The problem is that “all the money is being ripped into the pockets of Google, which is the largest corporation in the world or Facebook, which is growing to that level, and they’re making profits — net profits — of 30% margins. You know, if CBS makes a profit of 10%, they’re cheering. The economists say, ‘Wait a second. If there’s a business where the net profit is 30%, that should in the real world attract all sorts of new capital to get into that business.’ ... But nobody’s got into it, because everybody says, ‘Are you crazy, you want me to go up against Google?’”

“Up until the Reagan administration,” Taplin said, “if somebody had 88% market share — like Google has in the search business — they would be prosecuted as a monopoly. If somebody had 75% market share like Amazon has in the book business, they would be prosecuted as a monopoly.” He explained,

At some point, a company gets so big that the only remedy is for the government to break them up. So the example is obviously if data is the new oil, go back to the last time there was an oil monopoly, in 1906, and Teddy Roosevelt said, “Look, this guy Rockefeller’s crushing everybody. There’s no way the market is going to fix this situation. We have to step in and break this up.” So let’s be clear. All of these three businesses that I’m talking about — Facebook, Google, and Amazon — were built by acquisition. ... Google bought AdMob, then Google bought DoubleClick ... YouTube, and they made an advertising-supported business. Facebook bought Instagram, Facebook bought WhatsApp, Facebook bought Messenger, they made a social media mega-business that controls 75% of all mobile social traffic. Amazon bought Zappos, bought Alexa, bought Twitch — bought 50 companies.

“The problem is that both Republicans and Democrats bought into this theory that Robert Bork put forth in 1978 which was the only thing that mattered was consumer prices,” Taplin said. “So in the theory of Robert Bork, if Amazon ended up being the only retailer in the whole country, and had put everybody else out of business — which if you read the newspapers, you know, Sears is about to go under, Kmart’s about, you know they’re working on that — if they were that way and they could keep the prices going down, that would be fine.”

Toobin asked if there would “be some consumer rebellion against breaking” up the Big Three, a point to which Taplin replied that if Google has become what economists call a natural monopoly, i.e. a utility, the government could follow the example of what happened to AT&T. “So what did the government do in return for allowing AT&T to be a monopoly?” he asked.

“They said, you have to have your R&D subsidiary, called Bell Labs, license every patent you own for free to any American company. So what happened? So Bell Labs is, as most of you know, invented the transistor, the microprocessor, the satellite, the solar cell, the laser, you know, pretty much the entire panoply of the digital age came out of Bell Labs. And so, they had to license all those patents and so that created Fairchild Semiconductor, that created Intel, that created Texas Instruments, that created Motorola, that created hundreds of companies.

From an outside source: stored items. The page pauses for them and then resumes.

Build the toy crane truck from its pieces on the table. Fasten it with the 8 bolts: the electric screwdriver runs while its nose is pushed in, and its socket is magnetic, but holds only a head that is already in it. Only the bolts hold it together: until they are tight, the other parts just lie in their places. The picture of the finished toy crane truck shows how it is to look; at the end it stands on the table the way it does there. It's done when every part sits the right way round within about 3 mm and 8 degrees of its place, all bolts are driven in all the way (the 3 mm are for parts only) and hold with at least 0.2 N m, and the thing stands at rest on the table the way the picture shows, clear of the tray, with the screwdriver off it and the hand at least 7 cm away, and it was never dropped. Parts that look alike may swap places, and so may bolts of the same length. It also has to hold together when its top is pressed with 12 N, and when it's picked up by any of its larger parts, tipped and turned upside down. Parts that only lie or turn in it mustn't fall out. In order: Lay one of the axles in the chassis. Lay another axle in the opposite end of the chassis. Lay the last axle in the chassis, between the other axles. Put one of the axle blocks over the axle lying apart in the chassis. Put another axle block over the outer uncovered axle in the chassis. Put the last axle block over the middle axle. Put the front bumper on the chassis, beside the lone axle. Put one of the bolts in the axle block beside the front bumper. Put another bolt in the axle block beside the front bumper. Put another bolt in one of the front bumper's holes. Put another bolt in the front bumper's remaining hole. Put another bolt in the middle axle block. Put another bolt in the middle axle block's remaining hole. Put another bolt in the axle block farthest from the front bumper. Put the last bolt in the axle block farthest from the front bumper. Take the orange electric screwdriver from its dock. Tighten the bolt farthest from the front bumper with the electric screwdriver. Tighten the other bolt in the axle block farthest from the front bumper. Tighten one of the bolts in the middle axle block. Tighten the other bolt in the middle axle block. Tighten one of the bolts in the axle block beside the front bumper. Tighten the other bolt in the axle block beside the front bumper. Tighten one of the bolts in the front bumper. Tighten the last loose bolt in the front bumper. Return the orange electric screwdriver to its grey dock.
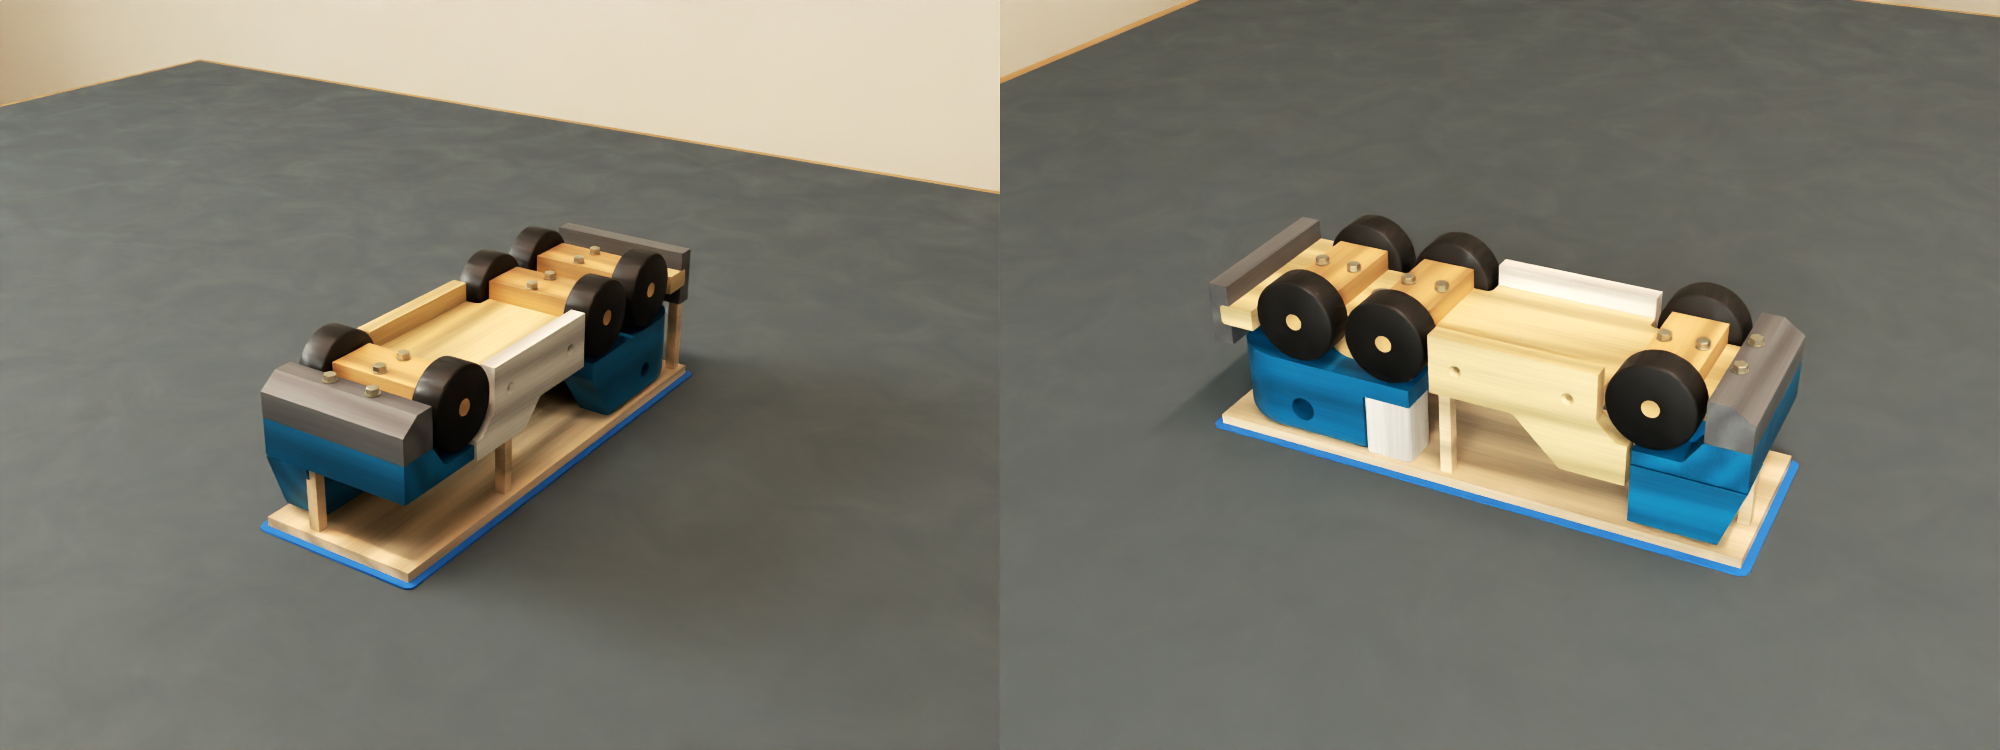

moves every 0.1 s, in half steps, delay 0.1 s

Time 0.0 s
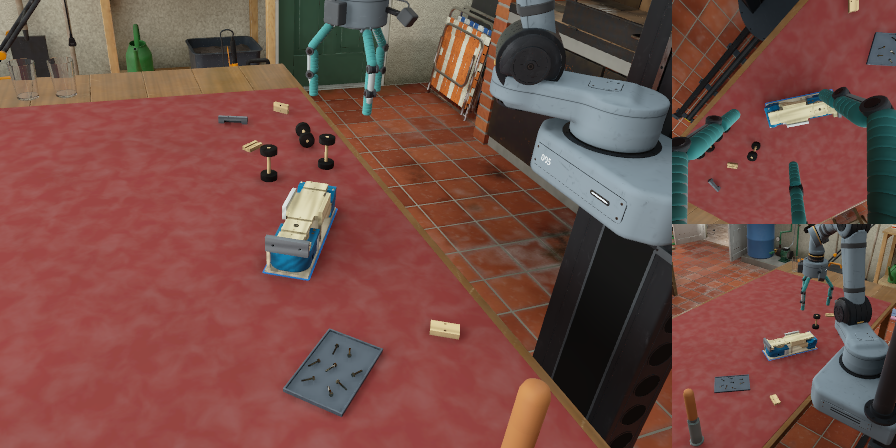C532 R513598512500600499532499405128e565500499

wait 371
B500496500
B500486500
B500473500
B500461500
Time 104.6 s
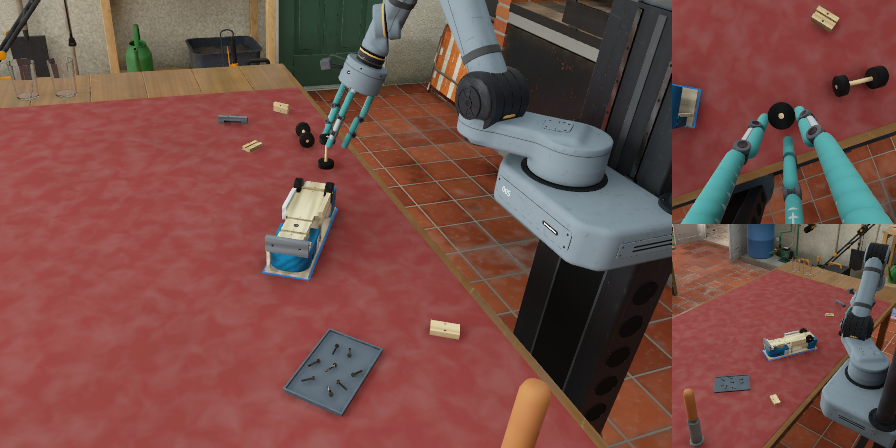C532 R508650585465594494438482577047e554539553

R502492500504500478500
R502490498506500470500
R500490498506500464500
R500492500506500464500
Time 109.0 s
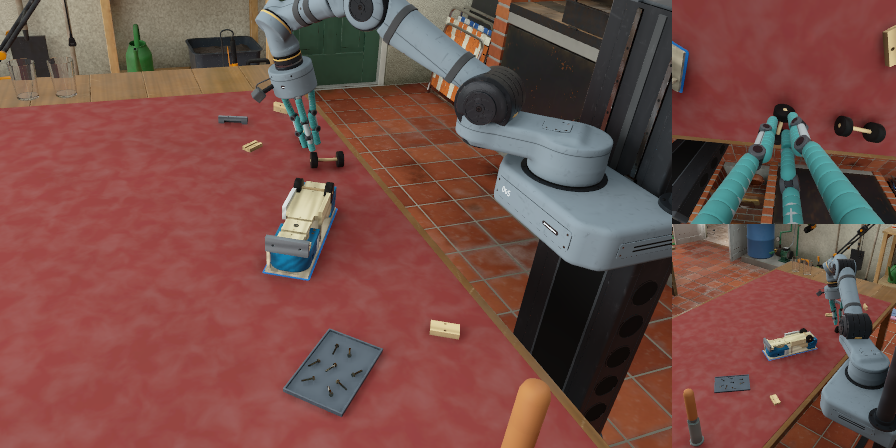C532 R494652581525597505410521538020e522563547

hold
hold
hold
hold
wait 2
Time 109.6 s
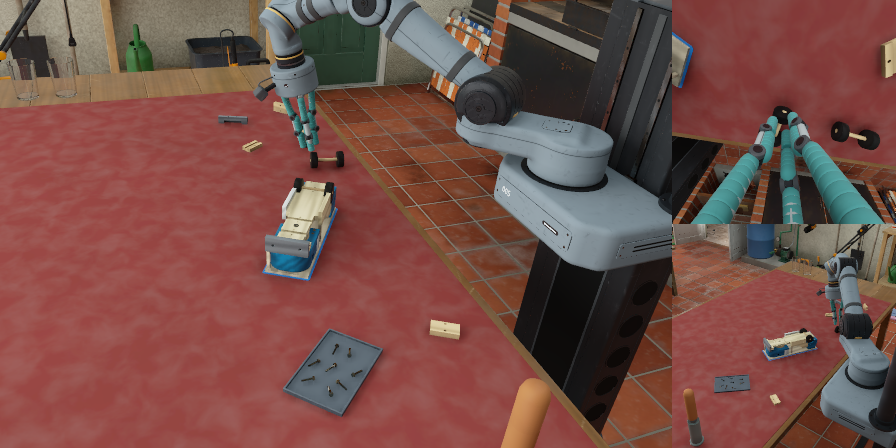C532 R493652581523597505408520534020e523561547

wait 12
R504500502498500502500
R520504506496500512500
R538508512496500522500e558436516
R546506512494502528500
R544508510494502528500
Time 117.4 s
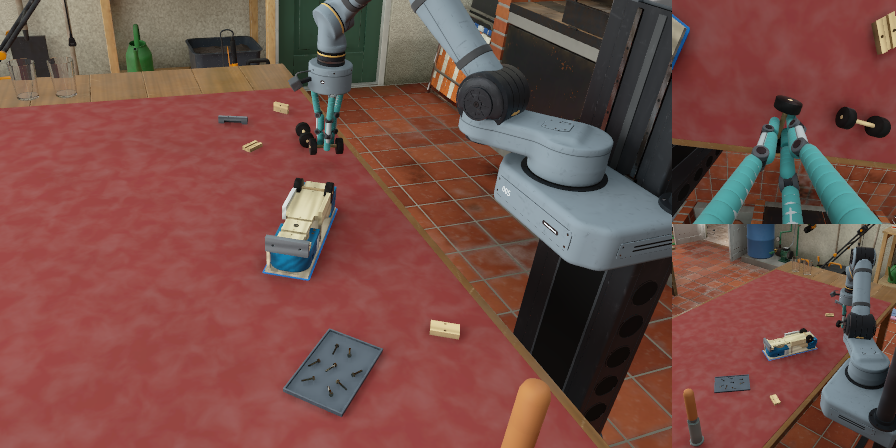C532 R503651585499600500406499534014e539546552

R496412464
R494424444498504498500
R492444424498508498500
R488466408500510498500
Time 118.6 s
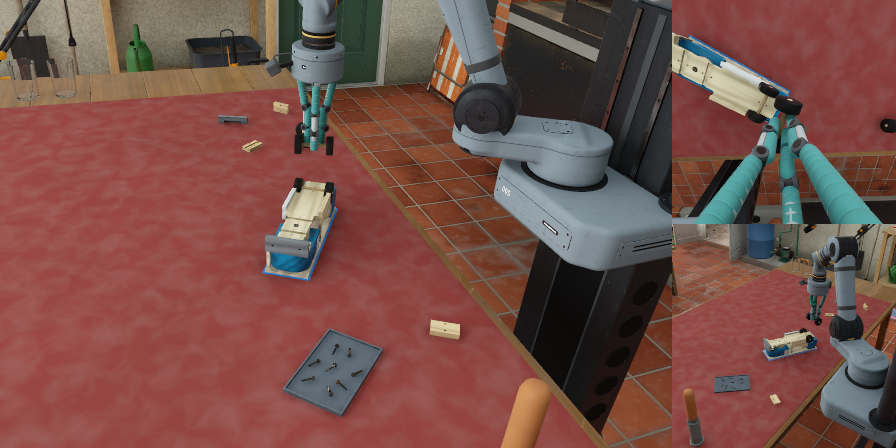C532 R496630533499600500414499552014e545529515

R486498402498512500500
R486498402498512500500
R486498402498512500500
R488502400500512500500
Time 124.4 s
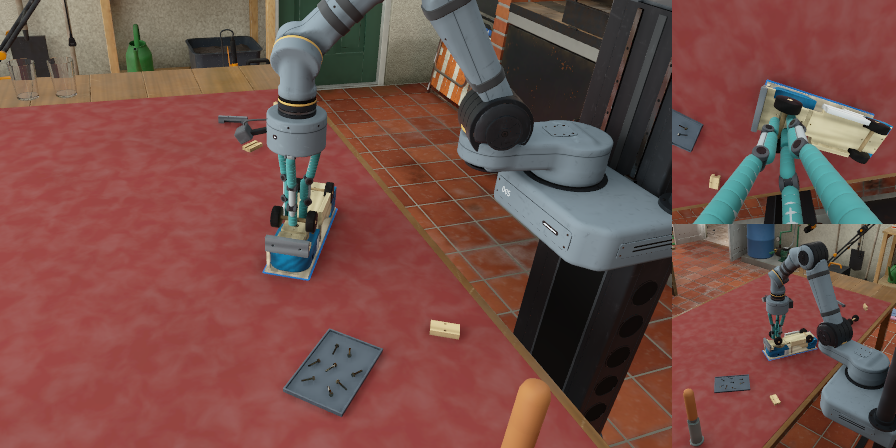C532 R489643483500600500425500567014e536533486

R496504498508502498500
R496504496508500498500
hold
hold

“And by the way, a lot of the Bell Labs scientists went and set up their own companies. ... Maybe we just have to say to Google, ‘Okay, you have to license all your patents: your autonomous car patents, your advertising patents, your search patents, all of this to anyone who wants them for free, and in return you can keep your semi-unregulated monopoly.’ ... But in the end of the day, for the point of view of the creative class, I’m saying that what’s really necessary is to figure out some way that the people who are making all the money from advertising will share more of it with the creators.”

Consumers have “agreed to give up a lot of control in return for convenience,” Taplin said. “But the thing we don’t realize is we’ve also given up, we’ve surrendered gigantic amounts of data, right? I talk about these businesses as surveillance capitalism. Basically that’s all they care about. They don’t care about content at all.”